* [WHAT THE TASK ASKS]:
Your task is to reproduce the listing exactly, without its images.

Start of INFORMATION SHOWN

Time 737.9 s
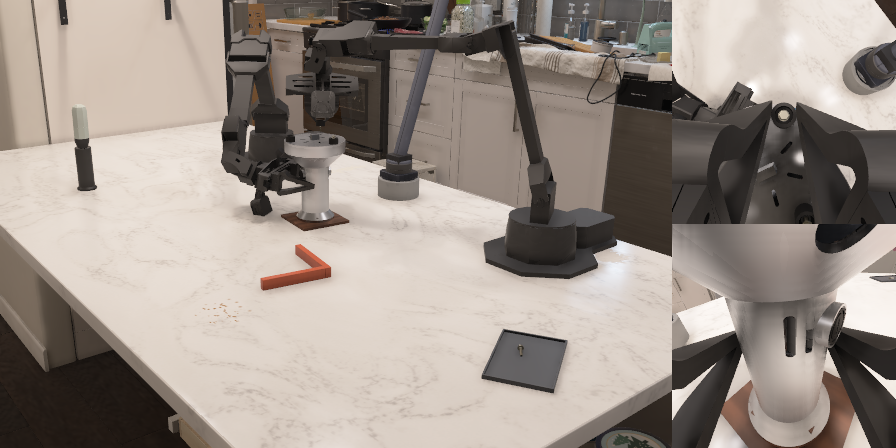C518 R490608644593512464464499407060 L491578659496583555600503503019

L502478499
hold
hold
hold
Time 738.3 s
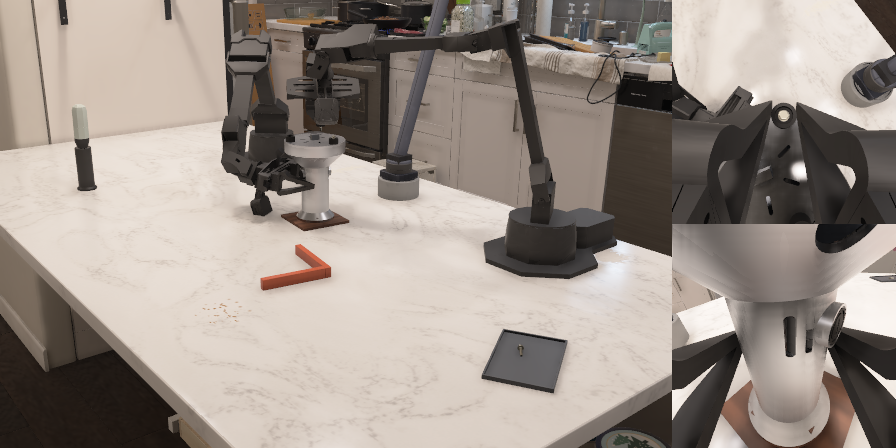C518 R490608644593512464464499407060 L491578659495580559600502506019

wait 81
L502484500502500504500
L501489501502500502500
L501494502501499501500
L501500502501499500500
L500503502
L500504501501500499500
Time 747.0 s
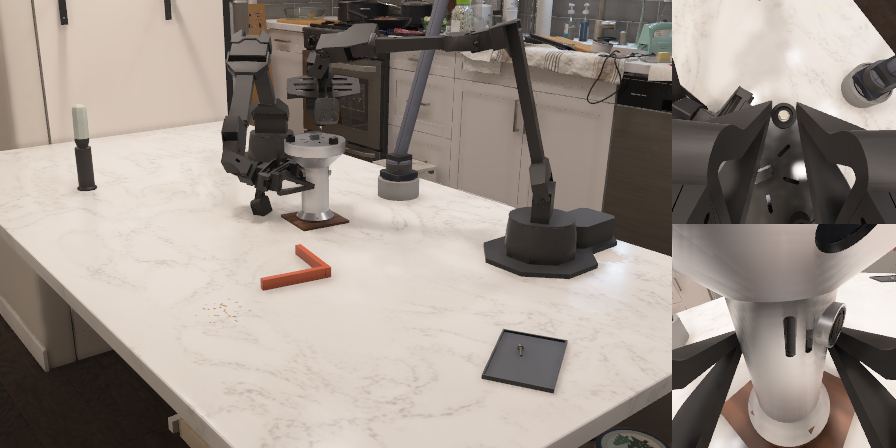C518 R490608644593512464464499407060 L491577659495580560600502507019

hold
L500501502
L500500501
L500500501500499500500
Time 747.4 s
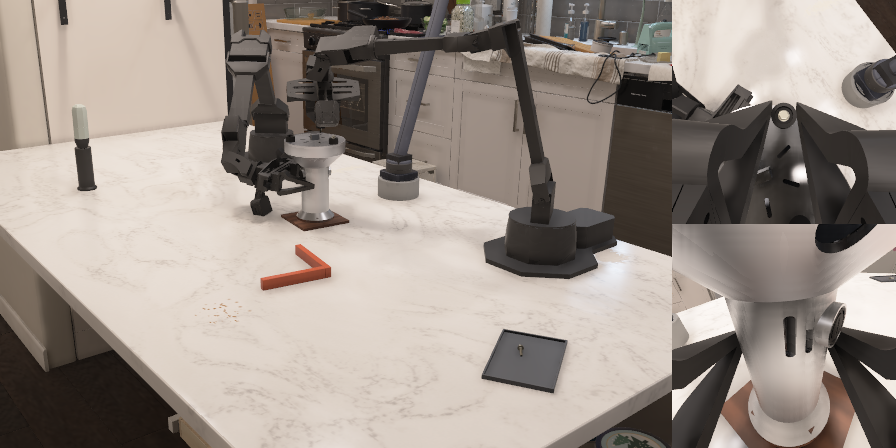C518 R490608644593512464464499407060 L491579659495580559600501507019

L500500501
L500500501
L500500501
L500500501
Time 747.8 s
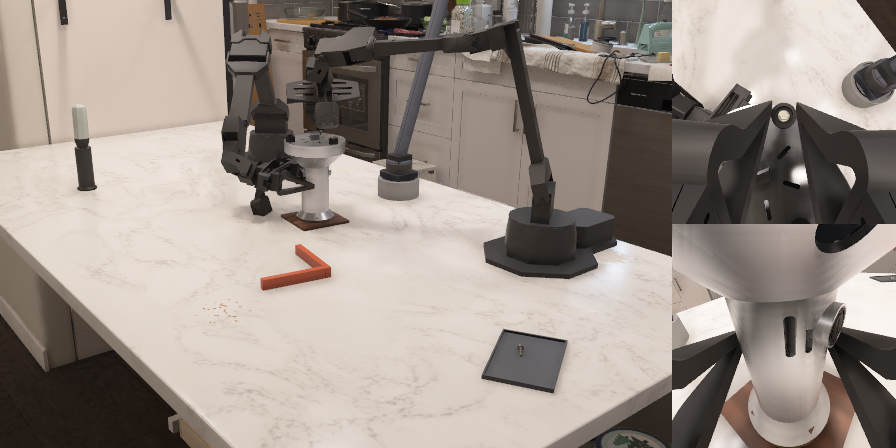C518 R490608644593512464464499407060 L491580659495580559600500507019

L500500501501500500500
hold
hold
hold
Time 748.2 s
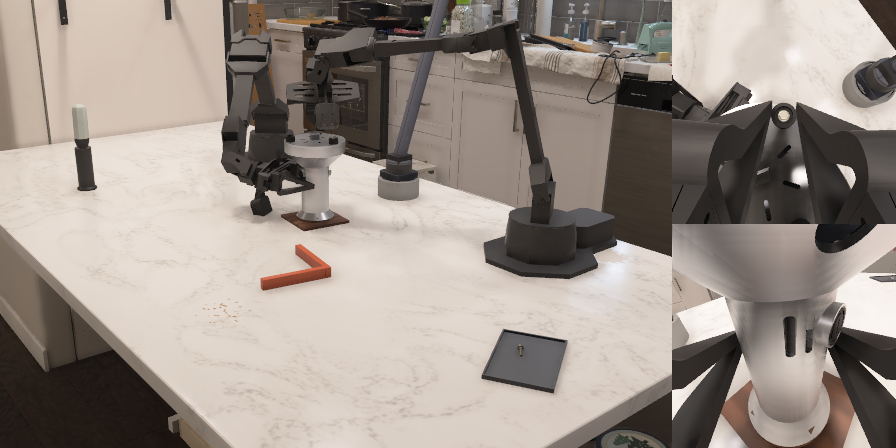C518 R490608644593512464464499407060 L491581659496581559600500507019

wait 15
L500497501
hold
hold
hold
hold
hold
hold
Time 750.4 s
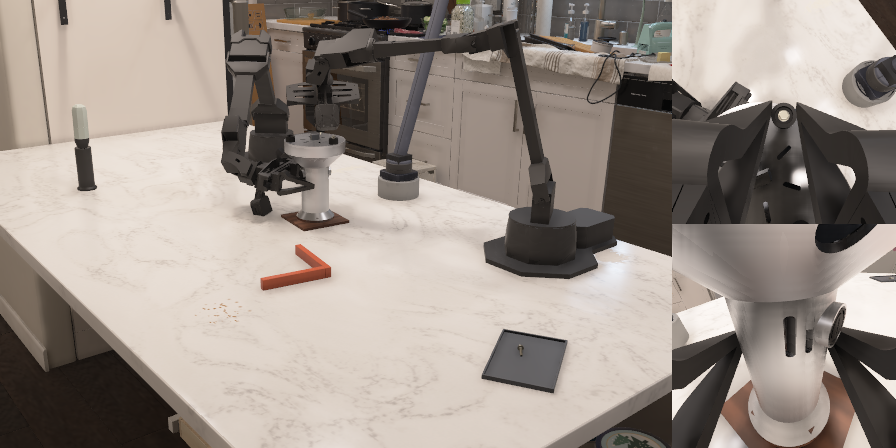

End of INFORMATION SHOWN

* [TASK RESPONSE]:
Time 737.9 s
C518 R490608644593512464464499407060 L491578659496583555600503503019

L502478499
hold
hold
hold
Time 738.3 s
C518 R490608644593512464464499407060 L491578659495580559600502506019

wait 81
L502484500502500504500
L501489501502500502500
L501494502501499501500
L501500502501499500500
L500503502
L500504501501500499500
Time 747.0 s
C518 R490608644593512464464499407060 L491577659495580560600502507019

hold
L500501502
L500500501
L500500501500499500500
Time 747.4 s
C518 R490608644593512464464499407060 L491579659495580559600501507019

L500500501
L500500501
L500500501
L500500501
Time 747.8 s
C518 R490608644593512464464499407060 L491580659495580559600500507019

L500500501501500500500
hold
hold
hold
Time 748.2 s
C518 R490608644593512464464499407060 L491581659496581559600500507019

wait 15
L500497501
hold
hold
hold
hold
hold
hold
Time 750.4 s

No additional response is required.